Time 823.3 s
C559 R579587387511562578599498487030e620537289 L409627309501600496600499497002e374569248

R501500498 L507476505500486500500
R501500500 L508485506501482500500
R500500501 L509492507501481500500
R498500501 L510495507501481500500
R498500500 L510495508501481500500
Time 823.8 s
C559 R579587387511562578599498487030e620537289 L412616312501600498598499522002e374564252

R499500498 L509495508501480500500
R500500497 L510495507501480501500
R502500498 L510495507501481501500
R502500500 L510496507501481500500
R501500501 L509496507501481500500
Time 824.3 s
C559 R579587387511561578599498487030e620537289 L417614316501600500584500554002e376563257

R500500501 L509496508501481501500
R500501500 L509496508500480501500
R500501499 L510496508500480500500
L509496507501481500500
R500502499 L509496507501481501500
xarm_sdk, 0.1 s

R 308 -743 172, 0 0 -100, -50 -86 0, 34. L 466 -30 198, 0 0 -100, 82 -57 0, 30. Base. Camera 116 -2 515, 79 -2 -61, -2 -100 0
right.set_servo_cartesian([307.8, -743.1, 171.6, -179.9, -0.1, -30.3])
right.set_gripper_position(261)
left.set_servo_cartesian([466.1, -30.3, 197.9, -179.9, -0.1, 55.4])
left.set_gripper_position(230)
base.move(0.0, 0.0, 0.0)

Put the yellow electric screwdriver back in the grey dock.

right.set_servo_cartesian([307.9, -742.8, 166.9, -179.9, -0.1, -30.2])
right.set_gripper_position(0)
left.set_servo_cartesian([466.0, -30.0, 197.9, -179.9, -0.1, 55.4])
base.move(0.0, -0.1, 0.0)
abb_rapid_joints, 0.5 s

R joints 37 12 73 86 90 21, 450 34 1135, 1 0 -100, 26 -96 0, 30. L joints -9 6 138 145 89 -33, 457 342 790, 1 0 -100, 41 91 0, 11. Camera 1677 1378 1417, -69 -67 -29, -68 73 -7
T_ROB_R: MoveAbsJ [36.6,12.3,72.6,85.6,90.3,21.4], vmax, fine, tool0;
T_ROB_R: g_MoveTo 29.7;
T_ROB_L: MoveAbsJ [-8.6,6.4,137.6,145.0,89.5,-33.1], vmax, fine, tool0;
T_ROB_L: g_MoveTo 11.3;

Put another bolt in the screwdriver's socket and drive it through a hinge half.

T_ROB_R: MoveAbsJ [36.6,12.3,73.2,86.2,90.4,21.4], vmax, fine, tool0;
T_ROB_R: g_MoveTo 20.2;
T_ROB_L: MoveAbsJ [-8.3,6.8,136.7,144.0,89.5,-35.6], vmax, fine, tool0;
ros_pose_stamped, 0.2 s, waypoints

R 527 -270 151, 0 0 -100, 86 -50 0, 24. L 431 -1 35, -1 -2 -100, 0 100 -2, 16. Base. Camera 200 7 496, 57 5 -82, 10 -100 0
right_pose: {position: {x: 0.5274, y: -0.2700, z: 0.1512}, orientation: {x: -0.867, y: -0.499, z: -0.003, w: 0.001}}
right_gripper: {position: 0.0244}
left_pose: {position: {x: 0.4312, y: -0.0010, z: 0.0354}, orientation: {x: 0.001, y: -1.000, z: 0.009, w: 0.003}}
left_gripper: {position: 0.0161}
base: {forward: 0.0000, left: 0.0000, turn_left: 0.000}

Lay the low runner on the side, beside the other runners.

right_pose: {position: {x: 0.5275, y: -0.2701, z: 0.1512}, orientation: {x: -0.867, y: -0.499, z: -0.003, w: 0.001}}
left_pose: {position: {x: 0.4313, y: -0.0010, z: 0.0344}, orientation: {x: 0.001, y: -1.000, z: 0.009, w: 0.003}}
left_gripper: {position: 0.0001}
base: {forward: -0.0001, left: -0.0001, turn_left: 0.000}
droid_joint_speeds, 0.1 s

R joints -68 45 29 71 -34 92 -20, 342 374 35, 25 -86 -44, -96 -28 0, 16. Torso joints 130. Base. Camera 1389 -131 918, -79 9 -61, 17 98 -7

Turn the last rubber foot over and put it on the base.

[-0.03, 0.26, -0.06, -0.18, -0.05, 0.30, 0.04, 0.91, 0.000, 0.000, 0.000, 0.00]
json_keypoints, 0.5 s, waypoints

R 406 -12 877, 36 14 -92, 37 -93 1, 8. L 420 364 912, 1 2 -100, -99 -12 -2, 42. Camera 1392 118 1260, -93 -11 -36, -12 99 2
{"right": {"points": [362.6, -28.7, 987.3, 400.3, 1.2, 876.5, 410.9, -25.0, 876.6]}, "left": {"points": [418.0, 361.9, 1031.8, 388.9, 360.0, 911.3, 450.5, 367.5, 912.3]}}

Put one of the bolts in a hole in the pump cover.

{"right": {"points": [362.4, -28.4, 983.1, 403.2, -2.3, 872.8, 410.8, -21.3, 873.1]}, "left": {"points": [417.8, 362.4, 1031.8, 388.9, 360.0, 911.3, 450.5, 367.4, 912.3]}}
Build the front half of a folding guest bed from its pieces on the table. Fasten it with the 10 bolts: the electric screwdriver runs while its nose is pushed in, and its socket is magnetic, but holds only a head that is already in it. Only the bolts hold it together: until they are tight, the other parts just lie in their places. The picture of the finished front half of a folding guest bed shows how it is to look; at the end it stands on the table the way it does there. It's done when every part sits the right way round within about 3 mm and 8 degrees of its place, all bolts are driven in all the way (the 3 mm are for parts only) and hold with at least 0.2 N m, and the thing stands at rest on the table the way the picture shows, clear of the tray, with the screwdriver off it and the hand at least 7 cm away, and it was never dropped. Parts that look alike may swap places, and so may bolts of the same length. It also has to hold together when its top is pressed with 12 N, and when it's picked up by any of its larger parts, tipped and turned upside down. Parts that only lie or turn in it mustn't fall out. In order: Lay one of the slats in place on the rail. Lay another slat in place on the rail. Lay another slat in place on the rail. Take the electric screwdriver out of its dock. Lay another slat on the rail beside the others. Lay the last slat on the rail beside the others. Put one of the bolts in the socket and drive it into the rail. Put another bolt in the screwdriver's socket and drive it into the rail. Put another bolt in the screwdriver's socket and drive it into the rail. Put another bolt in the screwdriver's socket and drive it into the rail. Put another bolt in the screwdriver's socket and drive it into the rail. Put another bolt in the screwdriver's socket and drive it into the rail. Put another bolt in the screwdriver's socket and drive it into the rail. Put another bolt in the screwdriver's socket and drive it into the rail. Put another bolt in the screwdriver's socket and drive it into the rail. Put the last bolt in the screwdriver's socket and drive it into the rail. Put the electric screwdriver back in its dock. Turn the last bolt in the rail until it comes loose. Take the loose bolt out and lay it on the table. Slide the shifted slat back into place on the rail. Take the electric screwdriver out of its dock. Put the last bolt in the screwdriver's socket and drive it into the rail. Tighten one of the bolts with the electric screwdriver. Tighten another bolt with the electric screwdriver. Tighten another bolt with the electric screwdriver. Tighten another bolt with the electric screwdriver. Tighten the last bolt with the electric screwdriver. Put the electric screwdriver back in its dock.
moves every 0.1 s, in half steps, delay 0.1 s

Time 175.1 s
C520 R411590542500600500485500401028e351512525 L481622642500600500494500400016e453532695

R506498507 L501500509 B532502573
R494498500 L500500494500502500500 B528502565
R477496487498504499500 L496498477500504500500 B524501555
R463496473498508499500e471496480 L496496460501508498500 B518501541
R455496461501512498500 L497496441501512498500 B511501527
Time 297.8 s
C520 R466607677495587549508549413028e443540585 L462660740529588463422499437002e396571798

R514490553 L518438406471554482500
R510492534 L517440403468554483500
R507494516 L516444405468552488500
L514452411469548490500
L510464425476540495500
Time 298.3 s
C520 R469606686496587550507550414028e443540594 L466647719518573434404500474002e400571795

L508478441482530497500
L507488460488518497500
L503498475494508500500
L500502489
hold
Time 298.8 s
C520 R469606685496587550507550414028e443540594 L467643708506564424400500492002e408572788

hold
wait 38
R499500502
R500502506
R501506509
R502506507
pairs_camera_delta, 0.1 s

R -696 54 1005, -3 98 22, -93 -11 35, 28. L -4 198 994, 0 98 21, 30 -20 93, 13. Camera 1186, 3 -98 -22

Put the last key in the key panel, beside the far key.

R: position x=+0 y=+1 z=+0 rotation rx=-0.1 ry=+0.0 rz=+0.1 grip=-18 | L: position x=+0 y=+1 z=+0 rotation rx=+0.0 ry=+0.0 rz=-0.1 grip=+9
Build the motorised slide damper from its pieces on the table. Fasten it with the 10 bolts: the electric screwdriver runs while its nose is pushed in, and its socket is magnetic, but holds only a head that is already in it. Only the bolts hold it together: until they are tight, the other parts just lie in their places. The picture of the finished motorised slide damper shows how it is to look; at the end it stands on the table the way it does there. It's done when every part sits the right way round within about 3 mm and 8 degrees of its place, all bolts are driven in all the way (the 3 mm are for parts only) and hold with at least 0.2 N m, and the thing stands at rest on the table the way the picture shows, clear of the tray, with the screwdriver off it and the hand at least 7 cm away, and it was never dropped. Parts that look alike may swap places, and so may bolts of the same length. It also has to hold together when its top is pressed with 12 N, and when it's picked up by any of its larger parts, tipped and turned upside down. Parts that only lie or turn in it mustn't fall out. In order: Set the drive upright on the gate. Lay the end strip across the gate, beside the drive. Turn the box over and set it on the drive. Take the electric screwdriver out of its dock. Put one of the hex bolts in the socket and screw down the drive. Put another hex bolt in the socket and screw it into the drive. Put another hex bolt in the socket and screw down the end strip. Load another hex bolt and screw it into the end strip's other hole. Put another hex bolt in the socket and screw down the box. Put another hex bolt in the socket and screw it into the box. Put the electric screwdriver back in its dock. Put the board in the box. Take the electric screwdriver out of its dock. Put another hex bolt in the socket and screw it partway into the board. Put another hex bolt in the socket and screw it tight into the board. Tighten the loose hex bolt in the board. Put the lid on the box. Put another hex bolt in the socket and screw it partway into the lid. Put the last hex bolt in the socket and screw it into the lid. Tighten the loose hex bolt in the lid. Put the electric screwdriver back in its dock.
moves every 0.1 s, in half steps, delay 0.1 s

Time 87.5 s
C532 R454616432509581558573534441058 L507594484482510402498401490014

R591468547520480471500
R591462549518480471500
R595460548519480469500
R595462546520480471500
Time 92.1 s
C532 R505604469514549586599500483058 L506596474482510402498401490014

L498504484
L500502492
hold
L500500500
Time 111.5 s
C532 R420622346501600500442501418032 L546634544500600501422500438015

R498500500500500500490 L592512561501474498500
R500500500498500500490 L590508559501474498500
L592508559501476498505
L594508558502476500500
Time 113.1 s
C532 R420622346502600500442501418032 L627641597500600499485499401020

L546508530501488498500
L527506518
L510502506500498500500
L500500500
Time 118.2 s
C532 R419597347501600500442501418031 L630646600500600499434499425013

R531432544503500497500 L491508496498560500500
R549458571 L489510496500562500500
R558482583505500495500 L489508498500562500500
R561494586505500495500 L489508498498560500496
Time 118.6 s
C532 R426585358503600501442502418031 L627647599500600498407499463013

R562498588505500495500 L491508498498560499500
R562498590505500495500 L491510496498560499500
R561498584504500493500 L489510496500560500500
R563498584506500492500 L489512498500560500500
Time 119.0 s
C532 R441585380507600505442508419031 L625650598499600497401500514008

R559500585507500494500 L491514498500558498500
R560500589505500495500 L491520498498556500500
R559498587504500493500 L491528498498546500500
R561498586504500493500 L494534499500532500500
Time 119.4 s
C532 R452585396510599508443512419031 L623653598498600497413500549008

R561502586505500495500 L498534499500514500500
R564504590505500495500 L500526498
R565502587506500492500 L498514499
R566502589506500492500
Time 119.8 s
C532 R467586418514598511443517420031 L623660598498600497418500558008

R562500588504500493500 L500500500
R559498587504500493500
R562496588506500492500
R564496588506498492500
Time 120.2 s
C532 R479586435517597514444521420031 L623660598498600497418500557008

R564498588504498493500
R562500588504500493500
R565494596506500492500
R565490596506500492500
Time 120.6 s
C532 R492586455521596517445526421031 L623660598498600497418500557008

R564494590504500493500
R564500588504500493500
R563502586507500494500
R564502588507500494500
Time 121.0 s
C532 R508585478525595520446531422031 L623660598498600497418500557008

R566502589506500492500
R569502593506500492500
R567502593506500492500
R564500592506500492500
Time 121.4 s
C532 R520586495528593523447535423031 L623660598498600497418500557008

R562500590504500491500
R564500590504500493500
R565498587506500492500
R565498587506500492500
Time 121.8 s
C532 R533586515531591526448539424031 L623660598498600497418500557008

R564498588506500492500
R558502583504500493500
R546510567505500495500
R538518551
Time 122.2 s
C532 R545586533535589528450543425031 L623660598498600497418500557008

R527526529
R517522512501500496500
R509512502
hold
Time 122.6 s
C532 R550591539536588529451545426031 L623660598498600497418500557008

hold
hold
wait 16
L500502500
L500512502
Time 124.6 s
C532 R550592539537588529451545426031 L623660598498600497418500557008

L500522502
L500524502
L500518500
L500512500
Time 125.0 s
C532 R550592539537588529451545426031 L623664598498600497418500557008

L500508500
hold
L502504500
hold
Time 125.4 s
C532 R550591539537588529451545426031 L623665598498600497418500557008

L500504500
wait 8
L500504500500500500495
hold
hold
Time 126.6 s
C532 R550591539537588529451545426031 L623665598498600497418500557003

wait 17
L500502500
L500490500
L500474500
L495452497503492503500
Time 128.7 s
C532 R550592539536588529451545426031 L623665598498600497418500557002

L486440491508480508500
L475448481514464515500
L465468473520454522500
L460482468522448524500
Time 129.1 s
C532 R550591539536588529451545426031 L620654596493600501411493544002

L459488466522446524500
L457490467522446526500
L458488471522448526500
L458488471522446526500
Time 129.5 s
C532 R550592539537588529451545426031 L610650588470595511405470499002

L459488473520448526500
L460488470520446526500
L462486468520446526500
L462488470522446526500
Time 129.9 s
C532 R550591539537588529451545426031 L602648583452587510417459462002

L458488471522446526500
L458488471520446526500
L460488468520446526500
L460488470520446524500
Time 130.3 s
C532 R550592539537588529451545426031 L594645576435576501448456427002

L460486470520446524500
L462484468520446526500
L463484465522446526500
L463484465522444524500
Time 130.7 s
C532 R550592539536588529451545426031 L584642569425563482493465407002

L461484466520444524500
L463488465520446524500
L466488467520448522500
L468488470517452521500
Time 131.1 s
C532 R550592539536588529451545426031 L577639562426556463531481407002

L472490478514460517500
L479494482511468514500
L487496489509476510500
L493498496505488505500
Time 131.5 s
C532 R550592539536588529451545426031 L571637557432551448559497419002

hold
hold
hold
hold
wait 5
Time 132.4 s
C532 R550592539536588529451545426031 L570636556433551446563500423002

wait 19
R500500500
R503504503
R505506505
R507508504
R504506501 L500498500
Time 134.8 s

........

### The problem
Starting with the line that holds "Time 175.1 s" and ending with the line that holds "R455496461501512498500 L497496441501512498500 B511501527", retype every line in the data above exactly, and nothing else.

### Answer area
Time 175.1 s
C520 R411590542500600500485500401028e351512525 L481622642500600500494500400016e453532695

R506498507 L501500509 B532502573
R494498500 L500500494500502500500 B528502565
R477496487498504499500 L496498477500504500500 B524501555
R463496473498508499500e471496480 L496496460501508498500 B518501541
R455496461501512498500 L497496441501512498500 B511501527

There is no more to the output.